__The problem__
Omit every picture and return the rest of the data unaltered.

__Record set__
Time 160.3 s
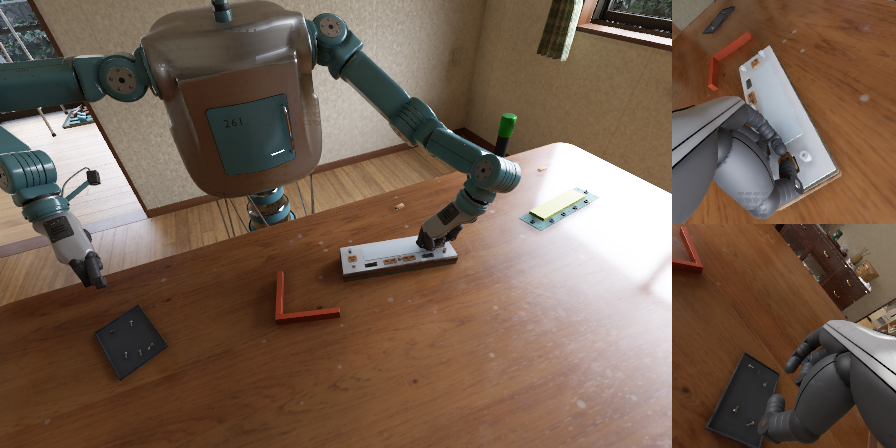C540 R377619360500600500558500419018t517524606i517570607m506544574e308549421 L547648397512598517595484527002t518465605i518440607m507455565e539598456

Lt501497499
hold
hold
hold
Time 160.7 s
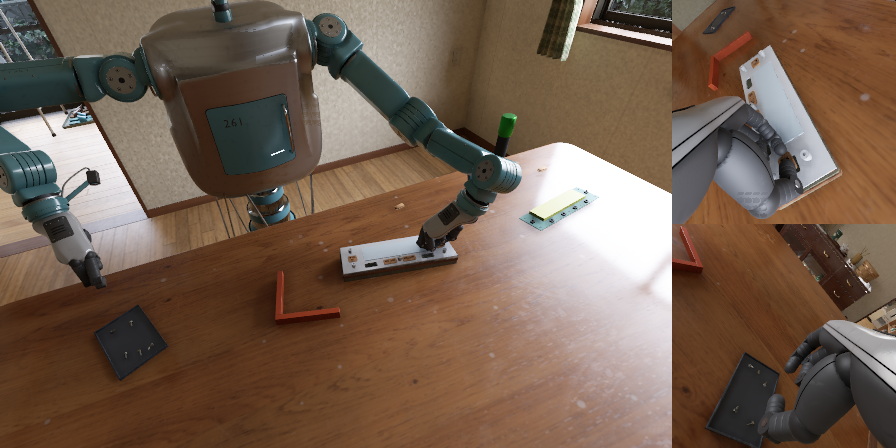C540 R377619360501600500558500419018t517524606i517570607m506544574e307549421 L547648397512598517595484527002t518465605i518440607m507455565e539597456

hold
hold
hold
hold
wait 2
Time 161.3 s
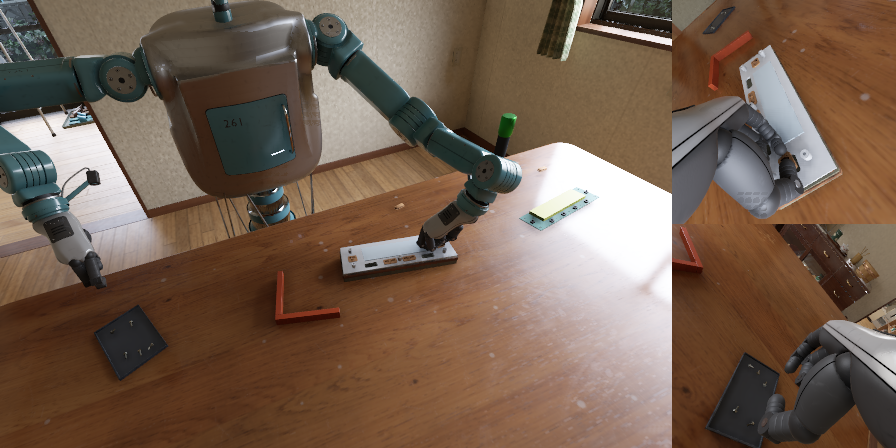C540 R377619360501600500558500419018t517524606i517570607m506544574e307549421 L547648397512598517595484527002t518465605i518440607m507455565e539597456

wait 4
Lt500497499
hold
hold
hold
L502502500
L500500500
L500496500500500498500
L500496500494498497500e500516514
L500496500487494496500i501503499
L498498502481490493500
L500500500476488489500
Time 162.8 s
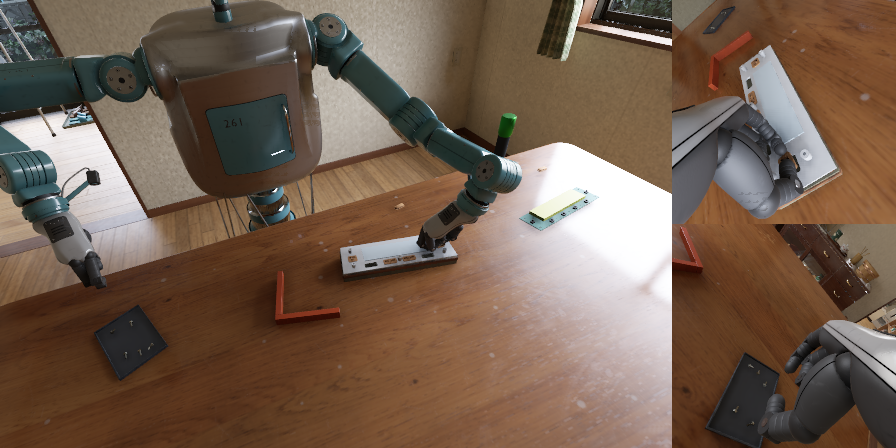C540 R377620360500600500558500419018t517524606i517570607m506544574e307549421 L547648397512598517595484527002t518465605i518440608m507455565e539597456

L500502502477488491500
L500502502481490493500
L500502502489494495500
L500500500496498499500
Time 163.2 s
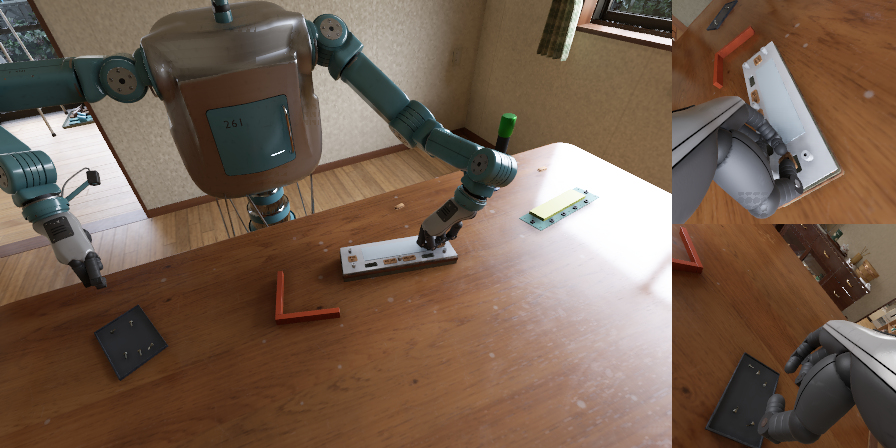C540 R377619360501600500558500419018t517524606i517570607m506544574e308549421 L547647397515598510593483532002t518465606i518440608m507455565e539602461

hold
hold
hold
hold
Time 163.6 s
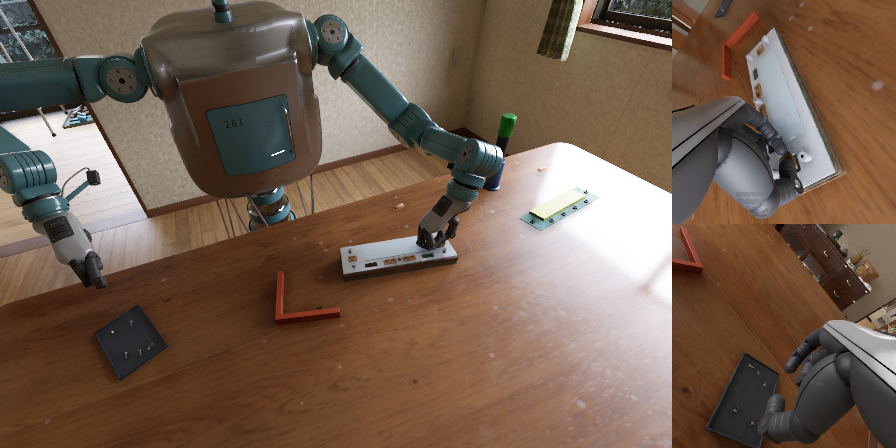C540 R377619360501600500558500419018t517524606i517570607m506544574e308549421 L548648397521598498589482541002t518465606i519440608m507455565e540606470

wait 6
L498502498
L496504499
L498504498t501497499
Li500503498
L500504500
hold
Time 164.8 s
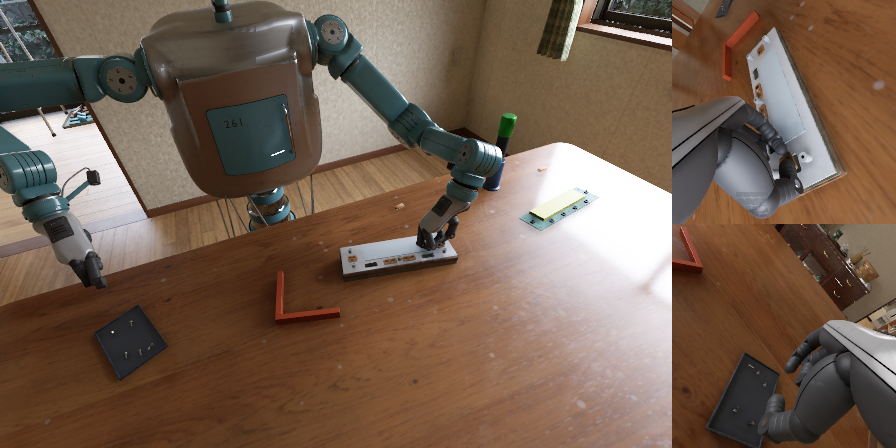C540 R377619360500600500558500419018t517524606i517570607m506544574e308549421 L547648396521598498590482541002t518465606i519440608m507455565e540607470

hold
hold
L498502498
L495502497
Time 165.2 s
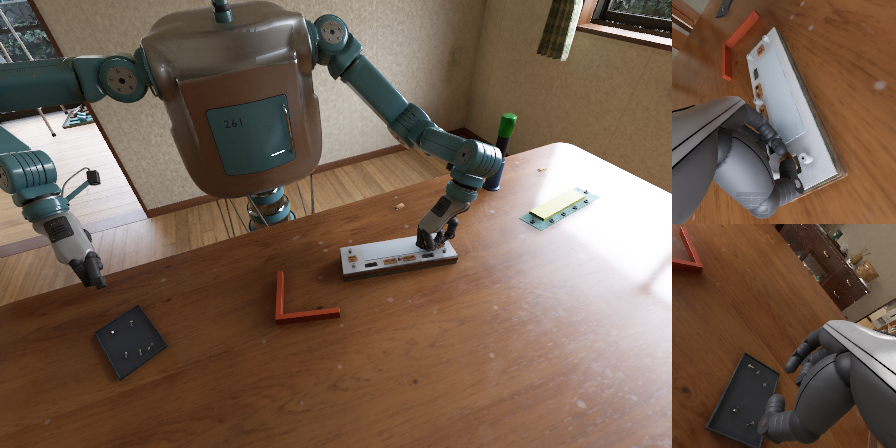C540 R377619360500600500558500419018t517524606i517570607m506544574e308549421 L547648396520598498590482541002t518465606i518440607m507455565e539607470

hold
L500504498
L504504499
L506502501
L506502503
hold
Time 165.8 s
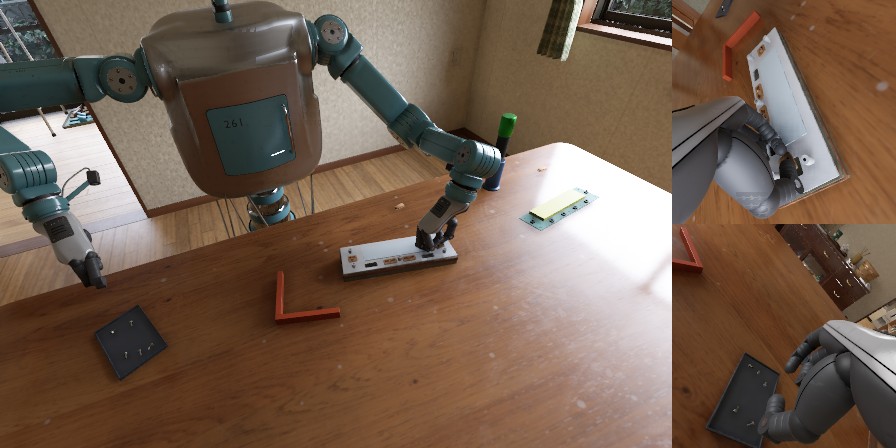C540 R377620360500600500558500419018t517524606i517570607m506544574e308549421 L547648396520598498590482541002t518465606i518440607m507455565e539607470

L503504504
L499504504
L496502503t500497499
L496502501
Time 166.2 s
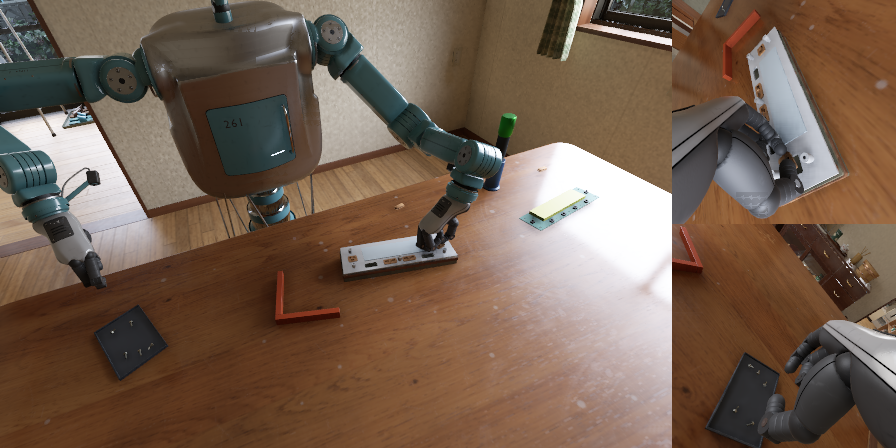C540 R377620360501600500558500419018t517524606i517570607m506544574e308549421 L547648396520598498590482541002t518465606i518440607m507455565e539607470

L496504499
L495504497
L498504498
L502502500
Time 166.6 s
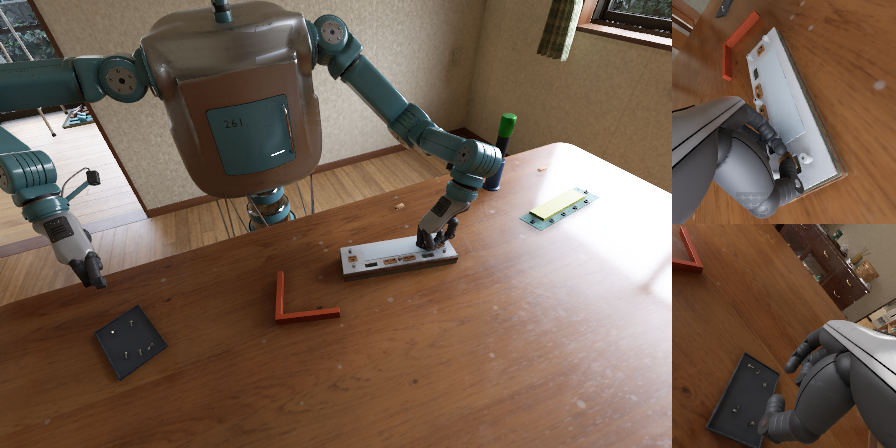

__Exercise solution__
Time 160.3 s
C540 R377619360500600500558500419018t517524606i517570607m506544574e308549421 L547648397512598517595484527002t518465605i518440607m507455565e539598456

Lt501497499
hold
hold
hold
Time 160.7 s
C540 R377619360501600500558500419018t517524606i517570607m506544574e307549421 L547648397512598517595484527002t518465605i518440607m507455565e539597456

hold
hold
hold
hold
wait 2
Time 161.3 s
C540 R377619360501600500558500419018t517524606i517570607m506544574e307549421 L547648397512598517595484527002t518465605i518440607m507455565e539597456

wait 4
Lt500497499
hold
hold
hold
L502502500
L500500500
L500496500500500498500
L500496500494498497500e500516514
L500496500487494496500i501503499
L498498502481490493500
L500500500476488489500
Time 162.8 s
C540 R377620360500600500558500419018t517524606i517570607m506544574e307549421 L547648397512598517595484527002t518465605i518440608m507455565e539597456

L500502502477488491500
L500502502481490493500
L500502502489494495500
L500500500496498499500
Time 163.2 s
C540 R377619360501600500558500419018t517524606i517570607m506544574e308549421 L547647397515598510593483532002t518465606i518440608m507455565e539602461

hold
hold
hold
hold
Time 163.6 s
C540 R377619360501600500558500419018t517524606i517570607m506544574e308549421 L548648397521598498589482541002t518465606i519440608m507455565e540606470

wait 6
L498502498
L496504499
L498504498t501497499
Li500503498
L500504500
hold
Time 164.8 s
C540 R377619360500600500558500419018t517524606i517570607m506544574e308549421 L547648396521598498590482541002t518465606i519440608m507455565e540607470

hold
hold
L498502498
L495502497
Time 165.2 s
C540 R377619360500600500558500419018t517524606i517570607m506544574e308549421 L547648396520598498590482541002t518465606i518440607m507455565e539607470

hold
L500504498
L504504499
L506502501
L506502503
hold
Time 165.8 s
C540 R377620360500600500558500419018t517524606i517570607m506544574e308549421 L547648396520598498590482541002t518465606i518440607m507455565e539607470

L503504504
L499504504
L496502503t500497499
L496502501
Time 166.2 s
C540 R377620360501600500558500419018t517524606i517570607m506544574e308549421 L547648396520598498590482541002t518465606i518440607m507455565e539607470

L496504499
L495504497
L498504498
L502502500
Time 166.6 s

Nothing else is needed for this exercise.